Asıl konuya gelelim, bana bu işleri bulaştıran dostum ilk tanıştığımda teknesi yan yatmış giderdi, yalnızken yan yatmış giderdi, çoluk çocuk ile yan yatmış giderdi. Bu gün hala yan yatmış gidiyor. Tekneye 4 bira, 5 litre su, 4 sandviç atmak onun için yeterli. Sonrasında gelsin rüzgar, yatsın tekne.. Eşi ise her yaza girişte beti benzi atmış, "lanet olsun" diyor.. Ne kadar sürdürülebilri, daha doğrusu aile ile ne kadar sürdürülebilir tartışılır. Sportif yelken ile aileyle denizde yaşam ayrı düşünülmeli.
Ben motosiklet deneyimimden bahsederek örnekleyeyim. Sadece sırt çantalarımızla nerede viraj oraya kaç, yata yata dal virajlara, vardığın yerde de at kendini pansiyona keyfini 3-4 kara kafa yapardık. Eşlerle seyahat ise yan çantaları, topcasei doldur, mümkün mertebe "konforlu ve mutedil sürüşle keşfe çık, mümkünse romantik otellerde kal" moduna girerdik. İlkine eşle çıkmak o hayattan tamamen soğutmak anlamına gelirdi çünkü.

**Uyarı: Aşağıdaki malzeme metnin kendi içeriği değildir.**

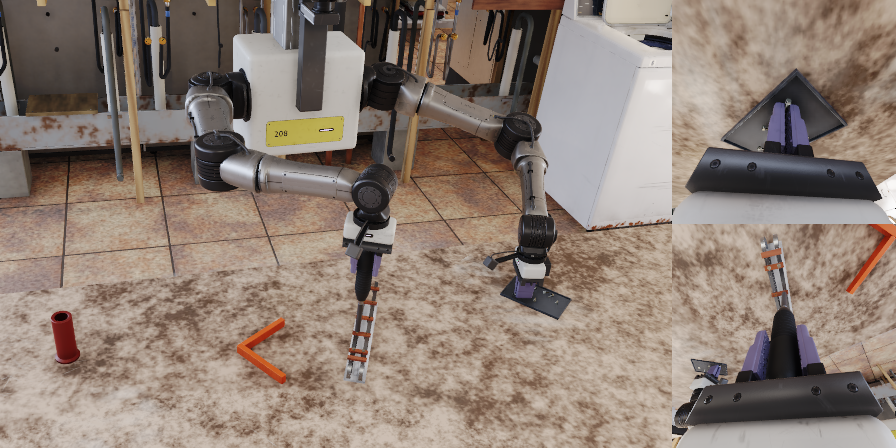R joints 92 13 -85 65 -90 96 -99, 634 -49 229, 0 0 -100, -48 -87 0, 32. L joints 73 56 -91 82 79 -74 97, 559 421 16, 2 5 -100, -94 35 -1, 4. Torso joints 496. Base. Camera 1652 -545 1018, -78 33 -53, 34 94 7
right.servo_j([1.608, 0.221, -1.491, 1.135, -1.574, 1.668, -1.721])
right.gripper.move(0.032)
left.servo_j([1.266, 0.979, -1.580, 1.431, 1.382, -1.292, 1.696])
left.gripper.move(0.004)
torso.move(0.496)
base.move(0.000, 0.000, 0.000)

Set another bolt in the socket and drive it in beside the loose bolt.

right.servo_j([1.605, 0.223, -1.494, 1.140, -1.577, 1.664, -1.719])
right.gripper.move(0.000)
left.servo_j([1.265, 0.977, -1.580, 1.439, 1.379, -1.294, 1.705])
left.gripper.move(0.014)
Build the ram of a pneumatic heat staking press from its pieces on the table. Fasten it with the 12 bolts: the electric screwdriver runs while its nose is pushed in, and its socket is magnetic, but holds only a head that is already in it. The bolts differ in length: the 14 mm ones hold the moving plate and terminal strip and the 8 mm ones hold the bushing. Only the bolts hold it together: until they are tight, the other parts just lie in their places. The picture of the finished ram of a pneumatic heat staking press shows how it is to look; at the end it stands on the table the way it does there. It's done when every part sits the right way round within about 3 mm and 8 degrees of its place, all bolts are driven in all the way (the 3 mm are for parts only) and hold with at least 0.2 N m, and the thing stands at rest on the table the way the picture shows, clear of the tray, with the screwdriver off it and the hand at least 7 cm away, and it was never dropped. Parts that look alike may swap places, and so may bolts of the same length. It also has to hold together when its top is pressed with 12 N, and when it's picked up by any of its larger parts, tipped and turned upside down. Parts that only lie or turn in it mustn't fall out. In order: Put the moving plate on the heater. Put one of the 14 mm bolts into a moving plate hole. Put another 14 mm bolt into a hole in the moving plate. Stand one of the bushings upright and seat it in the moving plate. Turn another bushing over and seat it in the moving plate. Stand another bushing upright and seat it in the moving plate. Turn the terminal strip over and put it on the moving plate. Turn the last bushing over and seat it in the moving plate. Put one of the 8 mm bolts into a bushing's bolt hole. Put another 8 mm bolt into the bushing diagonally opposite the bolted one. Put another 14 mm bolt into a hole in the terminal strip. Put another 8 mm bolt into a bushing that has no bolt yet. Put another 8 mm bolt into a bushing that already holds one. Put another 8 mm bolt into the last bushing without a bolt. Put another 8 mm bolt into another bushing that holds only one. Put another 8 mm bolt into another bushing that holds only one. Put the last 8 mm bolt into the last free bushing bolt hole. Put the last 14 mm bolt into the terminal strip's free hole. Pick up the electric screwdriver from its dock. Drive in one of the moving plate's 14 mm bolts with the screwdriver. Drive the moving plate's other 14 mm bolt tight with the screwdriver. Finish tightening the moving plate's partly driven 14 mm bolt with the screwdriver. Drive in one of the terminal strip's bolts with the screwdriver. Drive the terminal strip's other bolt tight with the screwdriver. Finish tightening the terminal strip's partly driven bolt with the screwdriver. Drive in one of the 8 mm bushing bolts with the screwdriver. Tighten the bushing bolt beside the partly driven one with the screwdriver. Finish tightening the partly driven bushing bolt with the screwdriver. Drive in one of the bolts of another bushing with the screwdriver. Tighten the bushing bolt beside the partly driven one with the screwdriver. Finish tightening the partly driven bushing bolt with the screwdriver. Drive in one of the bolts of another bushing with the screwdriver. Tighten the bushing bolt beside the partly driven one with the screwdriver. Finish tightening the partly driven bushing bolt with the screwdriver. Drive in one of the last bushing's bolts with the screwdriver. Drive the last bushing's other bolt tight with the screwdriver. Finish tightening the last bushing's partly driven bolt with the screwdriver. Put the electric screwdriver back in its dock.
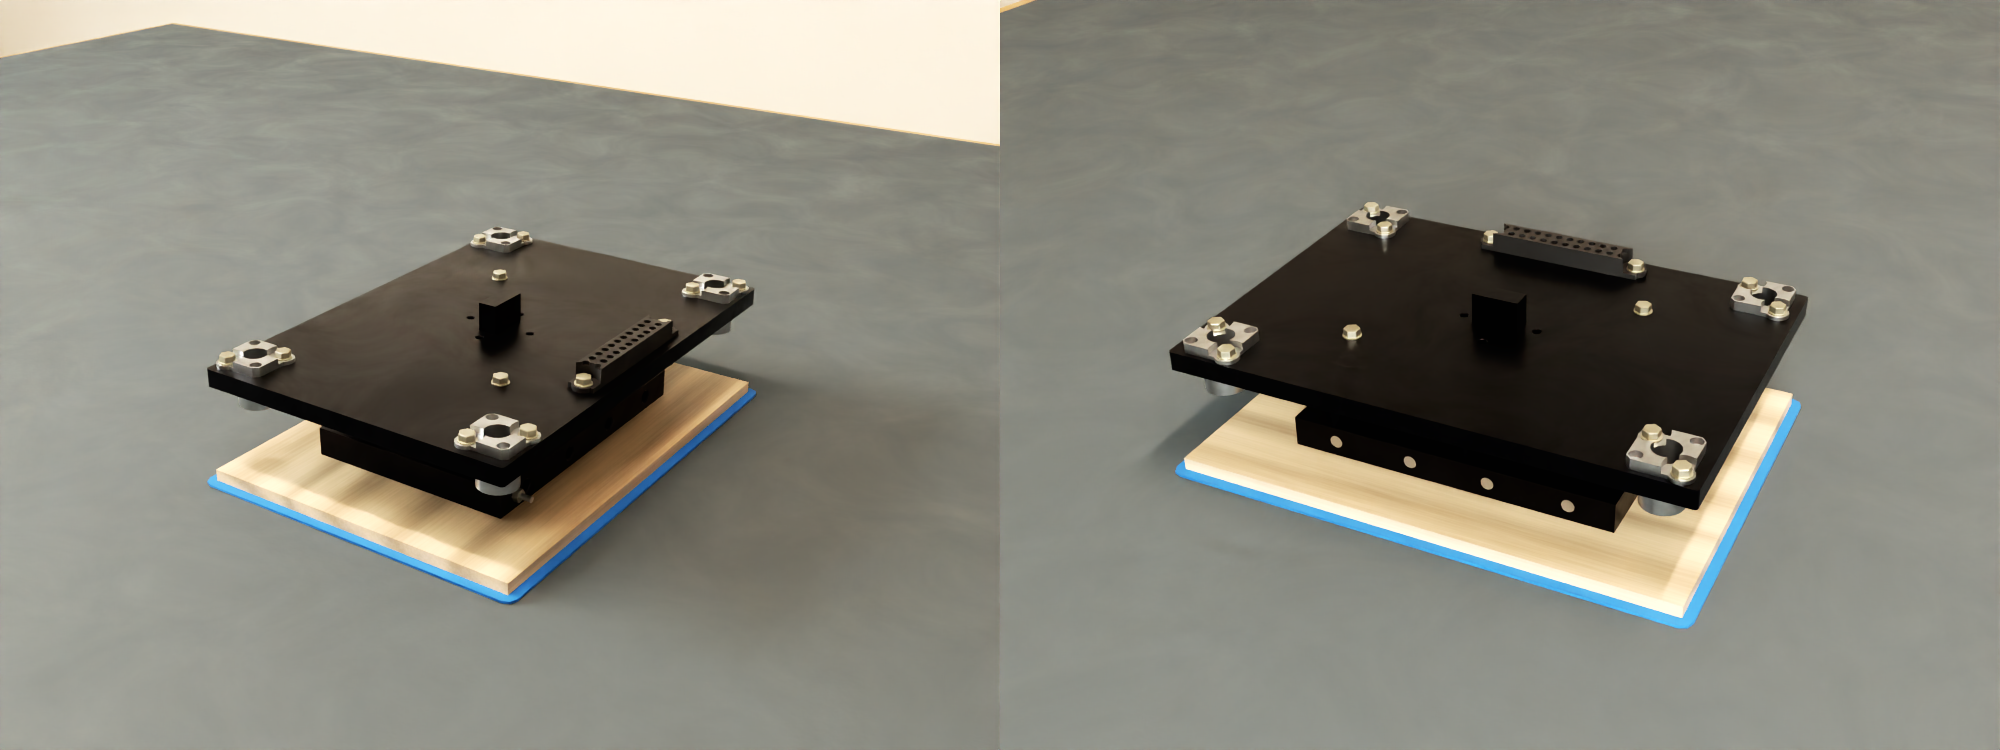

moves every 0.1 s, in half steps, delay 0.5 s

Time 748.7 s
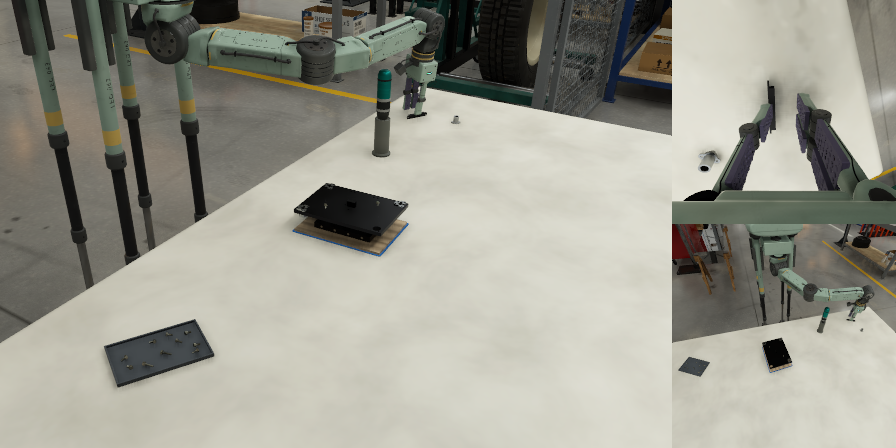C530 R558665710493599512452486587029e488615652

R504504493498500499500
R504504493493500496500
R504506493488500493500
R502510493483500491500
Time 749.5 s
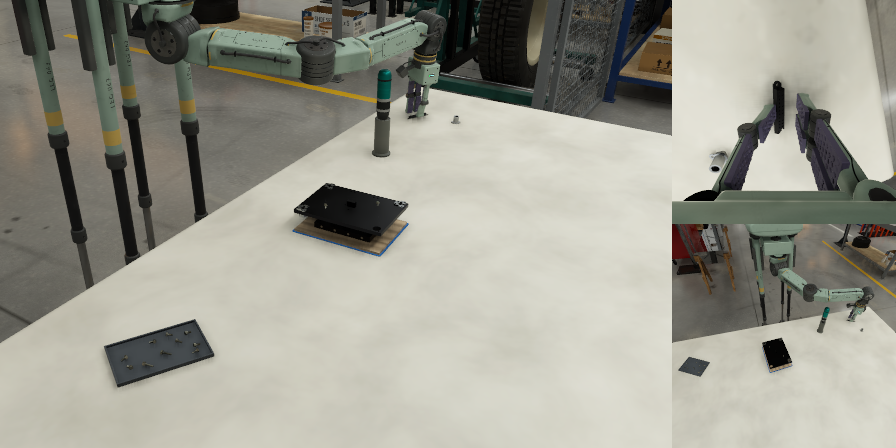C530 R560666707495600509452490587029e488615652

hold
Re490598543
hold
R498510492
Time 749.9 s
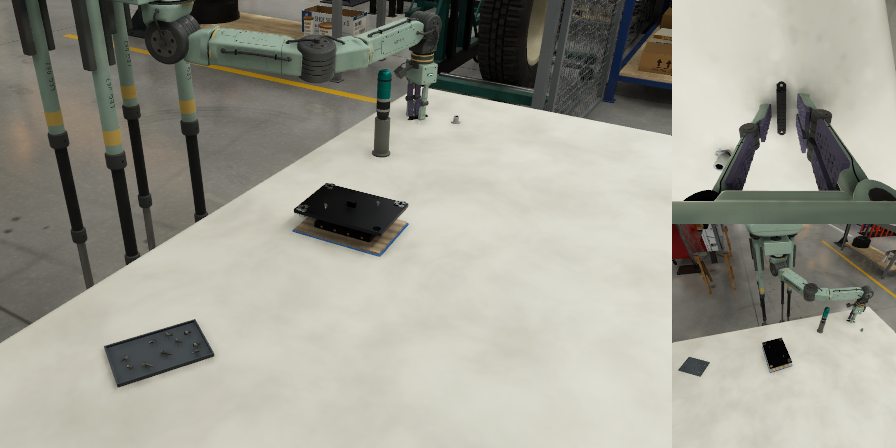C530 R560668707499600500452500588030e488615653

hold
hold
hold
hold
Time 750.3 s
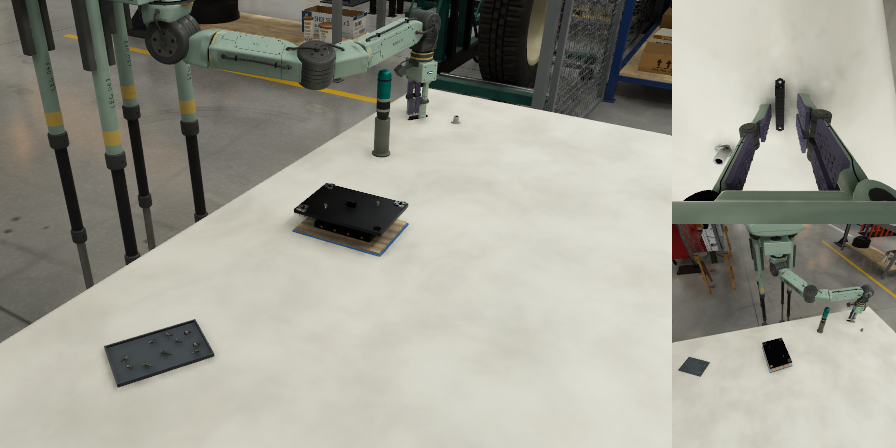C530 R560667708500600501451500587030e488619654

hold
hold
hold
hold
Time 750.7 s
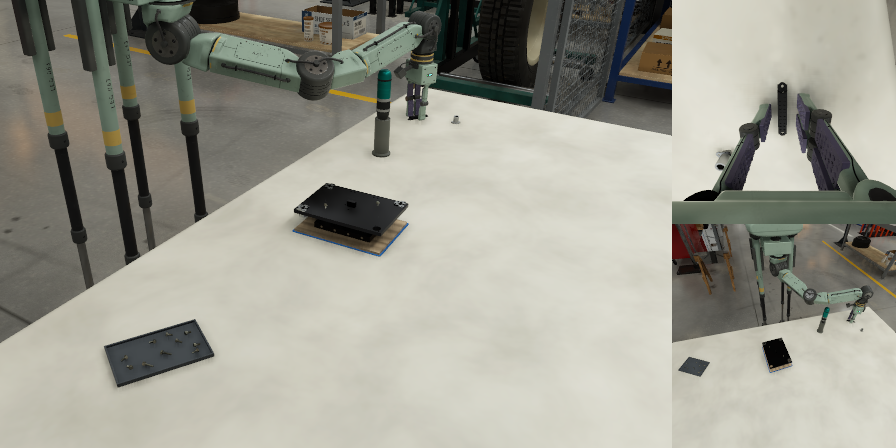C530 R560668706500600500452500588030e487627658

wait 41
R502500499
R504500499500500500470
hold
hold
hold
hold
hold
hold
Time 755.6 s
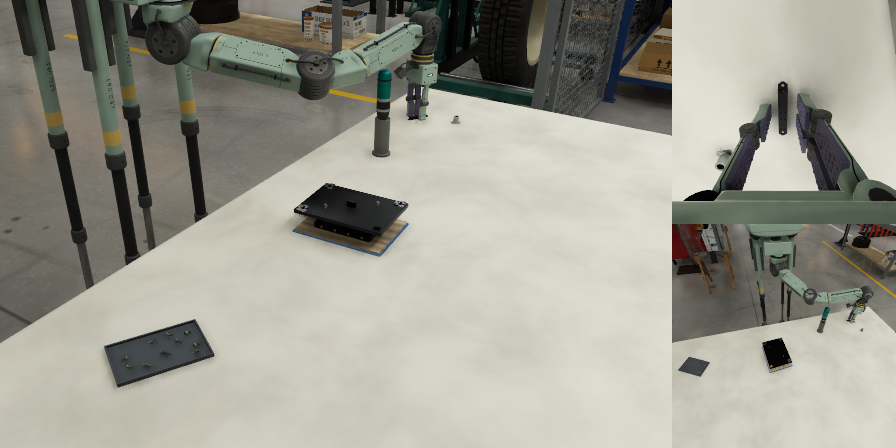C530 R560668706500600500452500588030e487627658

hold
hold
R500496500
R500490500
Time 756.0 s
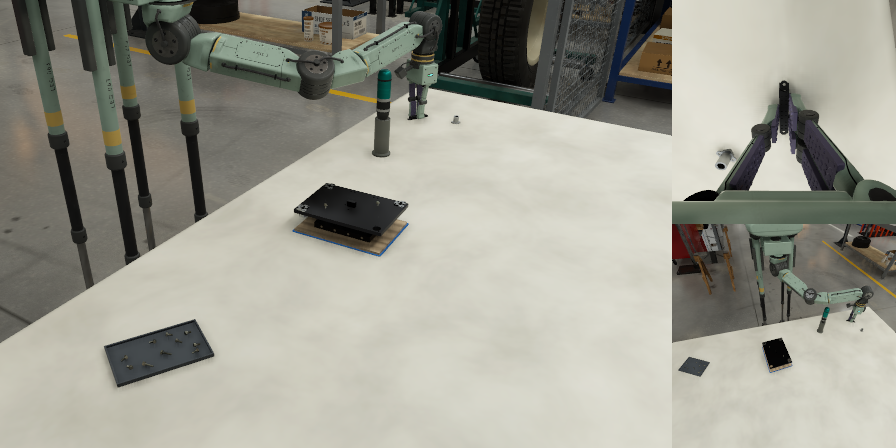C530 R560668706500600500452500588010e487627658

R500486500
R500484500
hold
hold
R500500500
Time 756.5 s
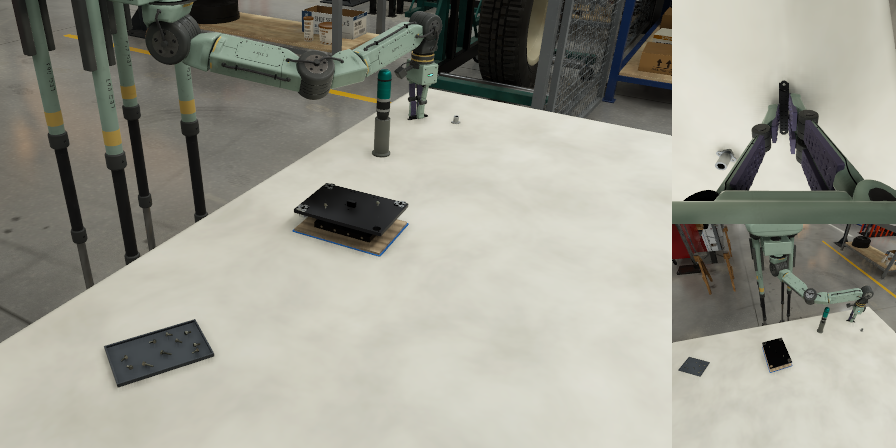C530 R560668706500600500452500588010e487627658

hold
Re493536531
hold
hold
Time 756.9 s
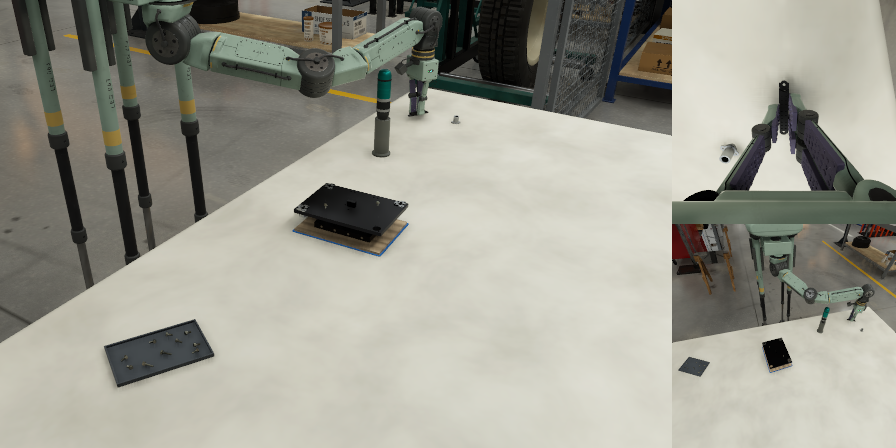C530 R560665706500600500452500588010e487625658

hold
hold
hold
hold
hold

Yelkencilik, sportif yelkencilik, denizde yaşam hatta marinada yaşam çok yakın kavramlar ama kadınlar için aralarında dağlar kadar fark var.
Sportif olarak yelkenden zevk alan kadınların durumu ayrı. Benim tanımladığım durum, yelkenci erkek ve ona eşlik eden "yenge" örneği..
Diğer yandan kadınlara da biraz görev düşüyor. Şöyle arada bir rüzgarı aldı mı "hadi ben içeriyi neta edeyim de azalım biraz" deyip, reisi biraz mutlu etmek için azcık da taviz vermeli. Reisi tamamen yalnız bırakacak kadar kaprise de gerek yok.. Diyelim.. Bakalım eşim de okuyacak mı burayı.. Yüzüne direk söyleyemedim, dolaylı mesaj vereyim..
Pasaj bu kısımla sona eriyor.